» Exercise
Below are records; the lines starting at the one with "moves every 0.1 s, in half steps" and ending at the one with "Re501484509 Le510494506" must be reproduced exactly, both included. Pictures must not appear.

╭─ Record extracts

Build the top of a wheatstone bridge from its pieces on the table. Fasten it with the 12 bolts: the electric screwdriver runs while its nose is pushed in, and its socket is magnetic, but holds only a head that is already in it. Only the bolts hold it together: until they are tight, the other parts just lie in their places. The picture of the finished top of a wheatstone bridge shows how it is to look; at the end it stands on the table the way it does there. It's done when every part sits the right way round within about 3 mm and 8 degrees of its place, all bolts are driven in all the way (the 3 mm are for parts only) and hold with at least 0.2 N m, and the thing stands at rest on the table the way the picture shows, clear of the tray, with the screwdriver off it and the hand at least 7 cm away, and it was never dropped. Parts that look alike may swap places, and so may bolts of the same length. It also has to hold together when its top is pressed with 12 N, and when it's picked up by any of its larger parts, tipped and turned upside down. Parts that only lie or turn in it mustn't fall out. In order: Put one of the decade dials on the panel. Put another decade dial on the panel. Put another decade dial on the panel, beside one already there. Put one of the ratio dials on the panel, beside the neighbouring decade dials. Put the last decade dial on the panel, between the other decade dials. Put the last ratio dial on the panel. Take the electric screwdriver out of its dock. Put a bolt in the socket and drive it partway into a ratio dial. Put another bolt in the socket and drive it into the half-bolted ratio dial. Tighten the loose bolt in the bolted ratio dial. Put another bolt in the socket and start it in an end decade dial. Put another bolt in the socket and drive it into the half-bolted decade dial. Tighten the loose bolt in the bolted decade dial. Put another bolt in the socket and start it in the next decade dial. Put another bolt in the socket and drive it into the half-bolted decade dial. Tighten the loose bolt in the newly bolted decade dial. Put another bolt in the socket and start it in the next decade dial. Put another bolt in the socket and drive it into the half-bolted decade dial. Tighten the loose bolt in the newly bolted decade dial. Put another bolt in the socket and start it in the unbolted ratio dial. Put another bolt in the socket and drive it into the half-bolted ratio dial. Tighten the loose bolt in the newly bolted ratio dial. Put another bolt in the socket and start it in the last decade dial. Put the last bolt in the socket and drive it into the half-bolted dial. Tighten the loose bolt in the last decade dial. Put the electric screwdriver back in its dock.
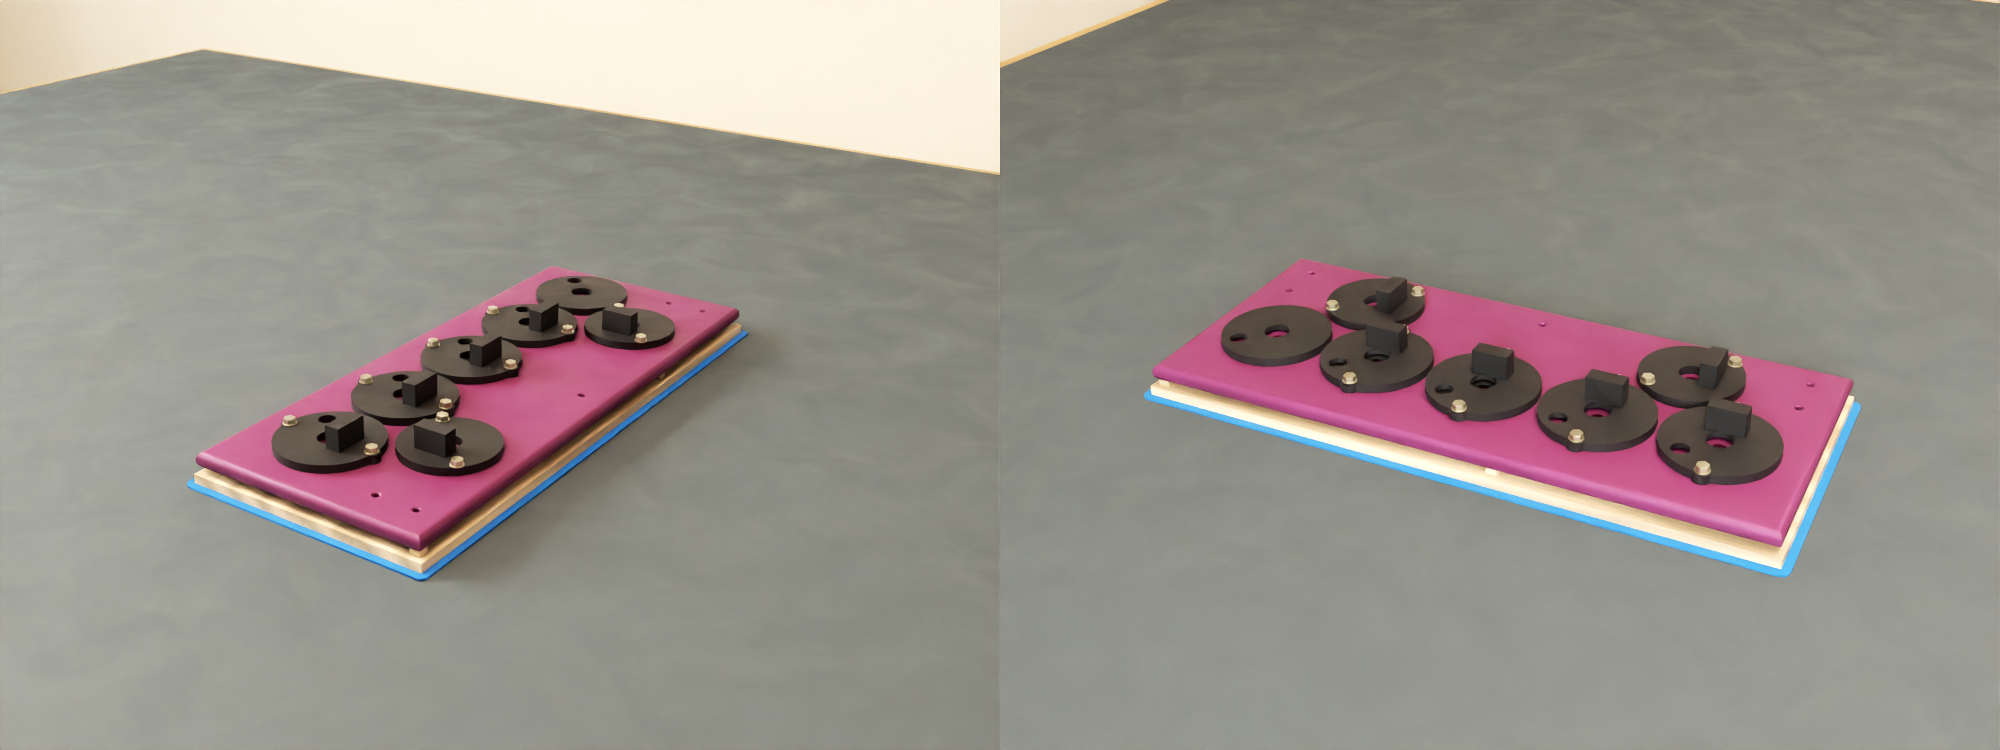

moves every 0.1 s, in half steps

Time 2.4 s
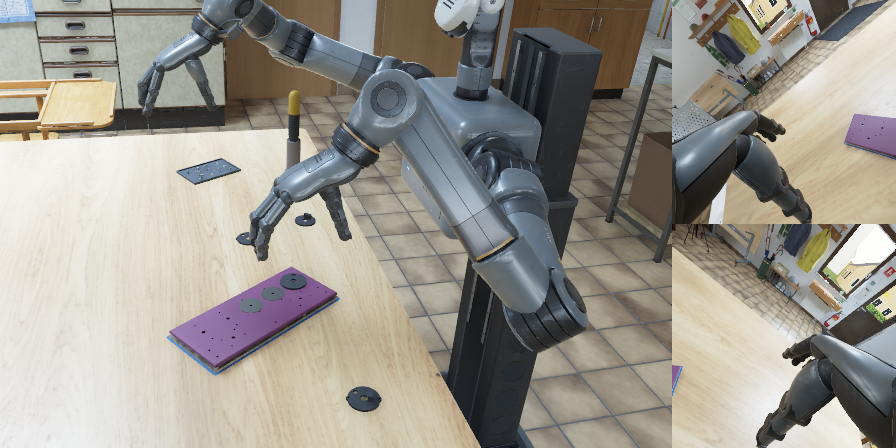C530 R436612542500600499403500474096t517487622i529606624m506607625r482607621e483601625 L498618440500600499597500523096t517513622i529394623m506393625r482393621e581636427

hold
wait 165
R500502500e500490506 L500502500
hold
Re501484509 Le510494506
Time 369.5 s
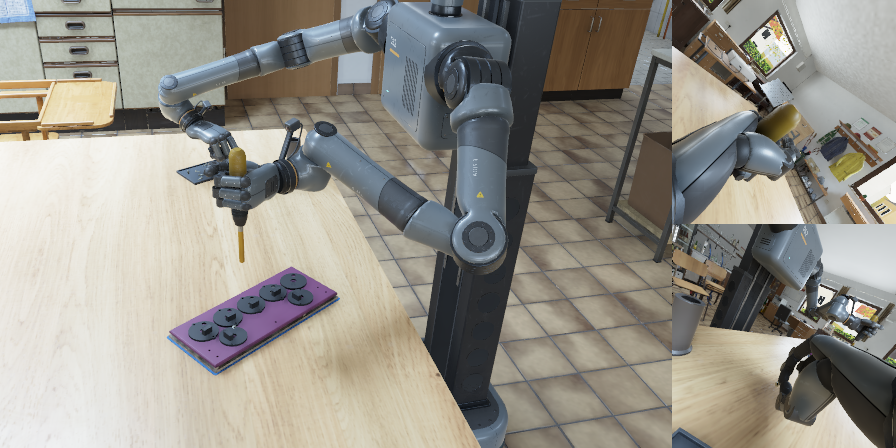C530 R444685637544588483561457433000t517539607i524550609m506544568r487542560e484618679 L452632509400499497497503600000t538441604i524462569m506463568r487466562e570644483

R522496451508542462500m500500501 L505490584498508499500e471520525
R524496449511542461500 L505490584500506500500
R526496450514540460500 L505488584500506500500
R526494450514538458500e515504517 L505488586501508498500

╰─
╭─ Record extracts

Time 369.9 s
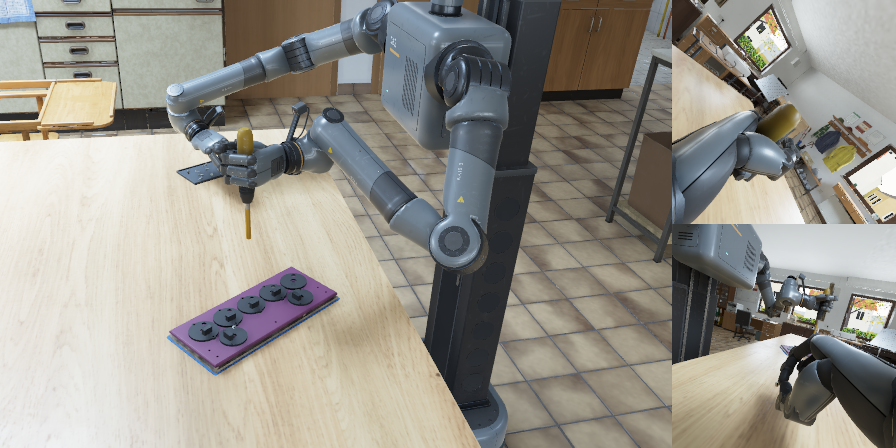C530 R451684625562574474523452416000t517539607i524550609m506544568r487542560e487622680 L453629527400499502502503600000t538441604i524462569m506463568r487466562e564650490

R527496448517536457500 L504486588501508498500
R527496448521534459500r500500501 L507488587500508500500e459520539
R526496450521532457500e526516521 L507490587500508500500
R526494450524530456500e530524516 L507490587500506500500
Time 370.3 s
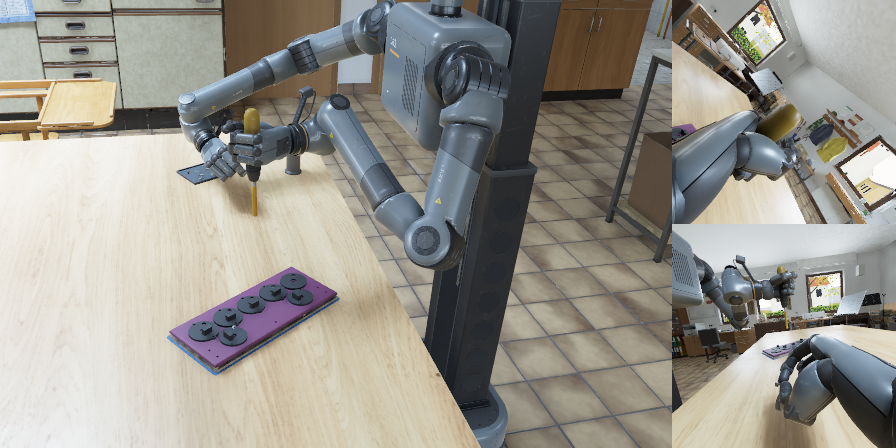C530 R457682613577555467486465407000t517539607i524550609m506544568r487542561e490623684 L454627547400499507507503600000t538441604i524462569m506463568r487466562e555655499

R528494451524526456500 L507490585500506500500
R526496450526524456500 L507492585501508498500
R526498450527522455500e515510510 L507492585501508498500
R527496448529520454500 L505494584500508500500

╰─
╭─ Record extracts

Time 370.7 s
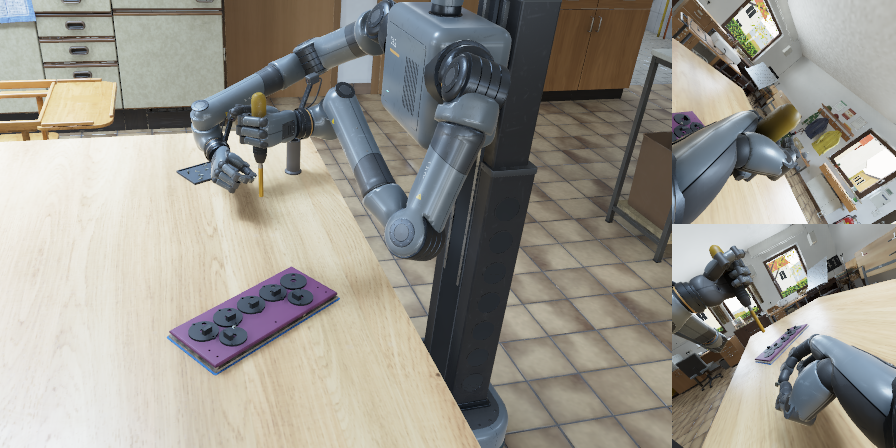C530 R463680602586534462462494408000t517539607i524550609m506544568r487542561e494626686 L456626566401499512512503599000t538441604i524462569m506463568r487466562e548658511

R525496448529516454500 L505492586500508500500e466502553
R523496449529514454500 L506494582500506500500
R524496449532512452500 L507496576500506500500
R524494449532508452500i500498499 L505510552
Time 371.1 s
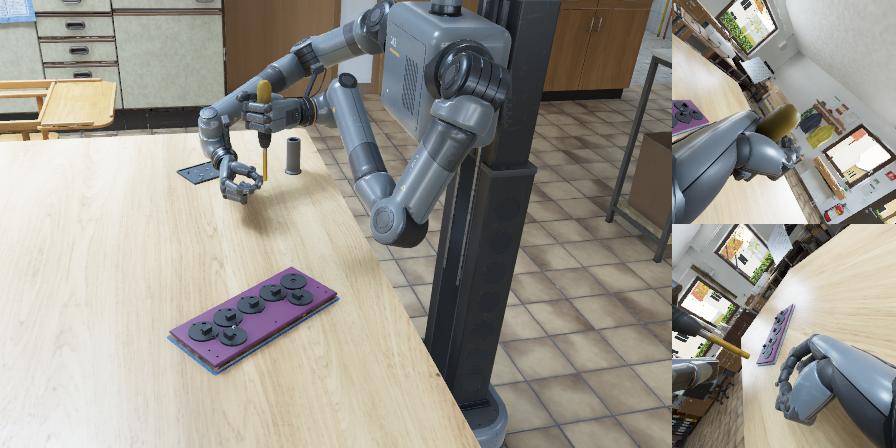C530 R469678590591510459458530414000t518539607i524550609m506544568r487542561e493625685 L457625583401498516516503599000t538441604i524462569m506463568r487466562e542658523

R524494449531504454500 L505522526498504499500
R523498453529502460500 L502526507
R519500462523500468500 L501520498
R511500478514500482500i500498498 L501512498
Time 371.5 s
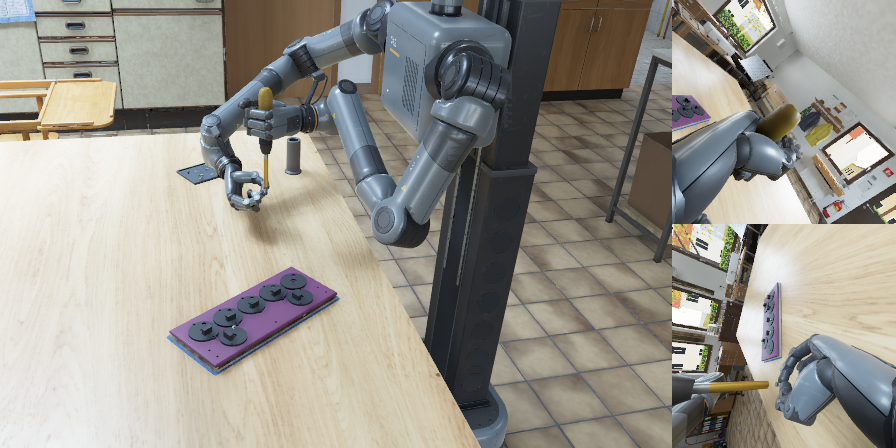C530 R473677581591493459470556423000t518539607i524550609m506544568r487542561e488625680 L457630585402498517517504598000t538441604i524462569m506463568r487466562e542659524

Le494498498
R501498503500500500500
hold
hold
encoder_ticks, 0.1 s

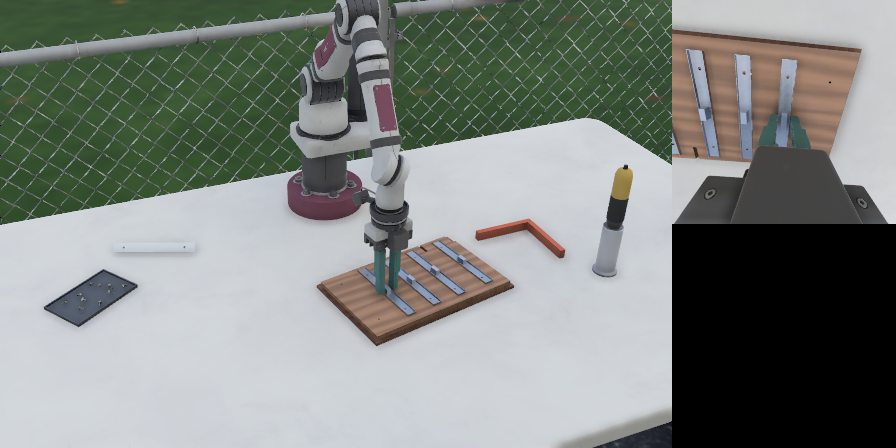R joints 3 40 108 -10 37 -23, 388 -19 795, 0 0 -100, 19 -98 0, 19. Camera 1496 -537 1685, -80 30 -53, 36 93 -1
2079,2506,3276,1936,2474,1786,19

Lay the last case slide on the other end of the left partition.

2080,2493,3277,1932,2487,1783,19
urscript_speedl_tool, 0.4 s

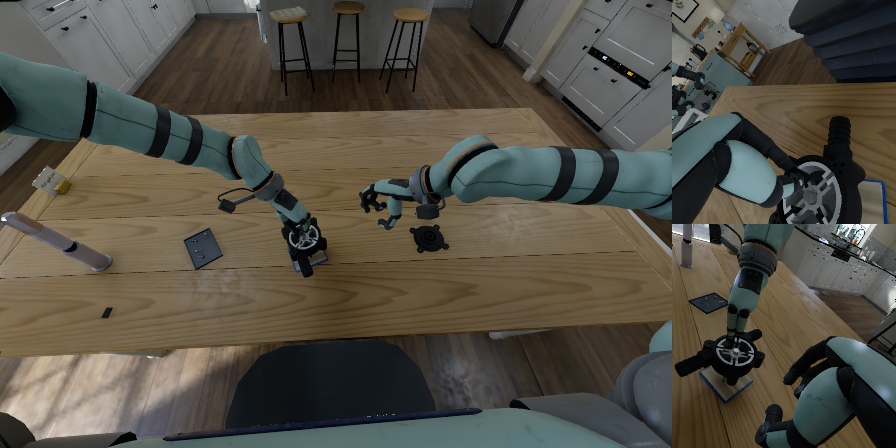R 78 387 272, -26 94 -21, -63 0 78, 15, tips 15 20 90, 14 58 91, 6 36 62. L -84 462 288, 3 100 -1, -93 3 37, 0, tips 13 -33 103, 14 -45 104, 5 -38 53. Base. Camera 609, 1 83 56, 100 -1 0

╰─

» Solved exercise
moves every 0.1 s, in half steps

Time 2.4 s
C530 R436612542500600499403500474096t517487622i529606624m506607625r482607621e483601625 L498618440500600499597500523096t517513622i529394623m506393625r482393621e581636427

hold
wait 165
R500502500e500490506 L500502500
hold
Re501484509 Le510494506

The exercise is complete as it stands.